One of the ways to study society is the formational path.

Formation is a word of Latin origin, meaning “formation, form.” What is a formation? What types of formations are there? What are their features?

Formation

Formation is a society at a certain stage of historical development, main criterion which is the development of the economy, the method of production of material goods, the level of development of the productive forces, the totality of production relations. This all adds up basis, that is, the basis of society. Towers over him superstructure.

Let us consider in more detail the concepts of “base” and “superstructure” put forward by K. Marx.

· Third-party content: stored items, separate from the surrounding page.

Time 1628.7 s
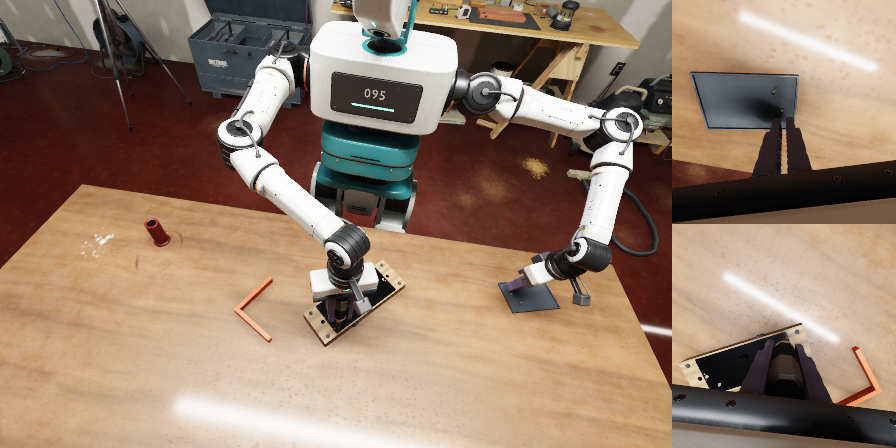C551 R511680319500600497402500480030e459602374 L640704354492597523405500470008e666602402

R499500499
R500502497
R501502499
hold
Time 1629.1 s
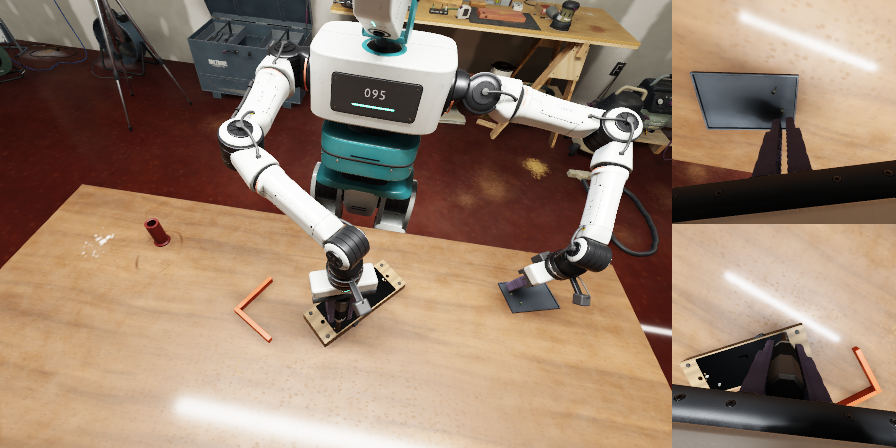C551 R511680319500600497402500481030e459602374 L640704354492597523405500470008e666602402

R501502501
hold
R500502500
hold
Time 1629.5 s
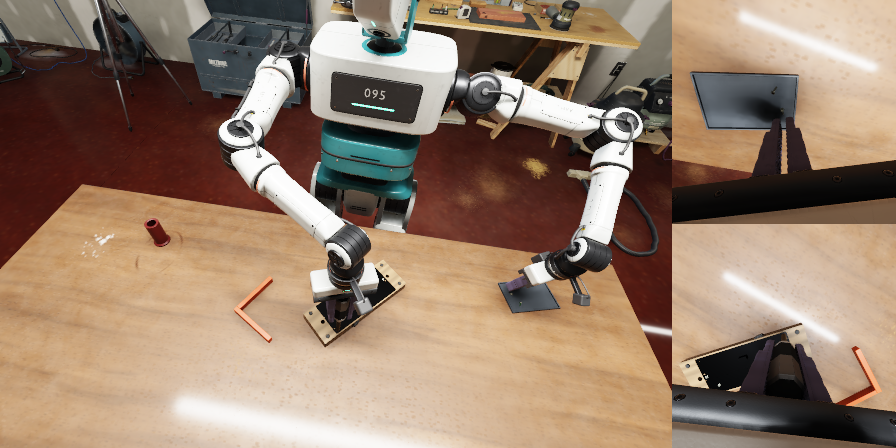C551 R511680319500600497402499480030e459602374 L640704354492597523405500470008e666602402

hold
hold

Basis – these are different material relations in society, that is, production relations that develop in the process of production of material goods, their exchange and distribution.

Superstructure includes various ideological relations(legal, political), related views, ideas, theories, as well as relevant organizations - the state, political parties, public organizations and foundations, etc.

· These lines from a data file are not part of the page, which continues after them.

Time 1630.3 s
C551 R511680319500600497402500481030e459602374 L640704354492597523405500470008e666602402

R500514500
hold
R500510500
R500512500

The formational approach to the study of society was put forward in the 19th century Karl Marx. He also identified types of formations.

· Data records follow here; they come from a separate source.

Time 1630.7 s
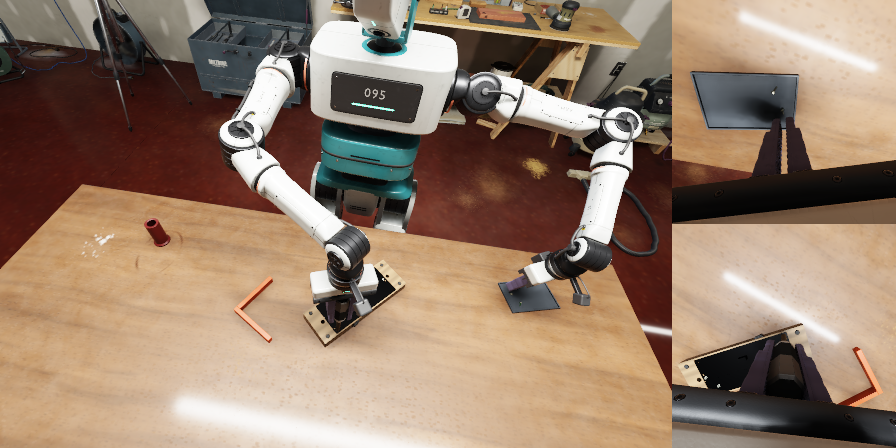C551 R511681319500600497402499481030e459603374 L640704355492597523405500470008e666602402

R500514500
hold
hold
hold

Five types of formations according to K. Marx

  • Primitive communal formation: low level of development of productive forces and production relations, ownership of tools and means of production is communal. Management was carried out by all members of society or by the leader, who was elected as an authoritative person. The superstructure is primitive.
  • Slave formation: the means of production, tools were in the hands of slave owners. They also owned slaves whose labor was exploited. The superstructure expressed the interests of slave owners.
  • Feudal formation: the means of production, and most importantly the land, belonged to the feudal lords. The peasants were not the owners of the land; they rented it and paid quitrents for it or worked corvee labor. Religion played a huge role in the superstructure, protecting the interests of those in power and at the same time uniting feudal lords and peasants into spiritual unity.
  • Capitalist formation: the means of production belonged to the bourgeoisie, and the proletariat, the working class, the producer of material goods, was deprived of the right of ownership of the means of production by selling their labor power, working in factories. Personally, the proletariat is free. The superstructure is complex: all members of society participate in the political struggle and movement, public organizations and parties appear. The main contradiction of the formation arose: between the social nature of production and the private form of appropriation of the produced product. Only a socialist revolution could resolve it, and then the next formation would be established.
  • Communist formation: characterized by a social form of ownership of the means of production. All members of society participate in the creation of goods and their distribution, and all the needs of society are fully satisfied. Today we understand that communism is a utopia. However, they believed in him for a long time, even N.S. Khrushchev. hoped that by 1980 communism would be built in the USSR.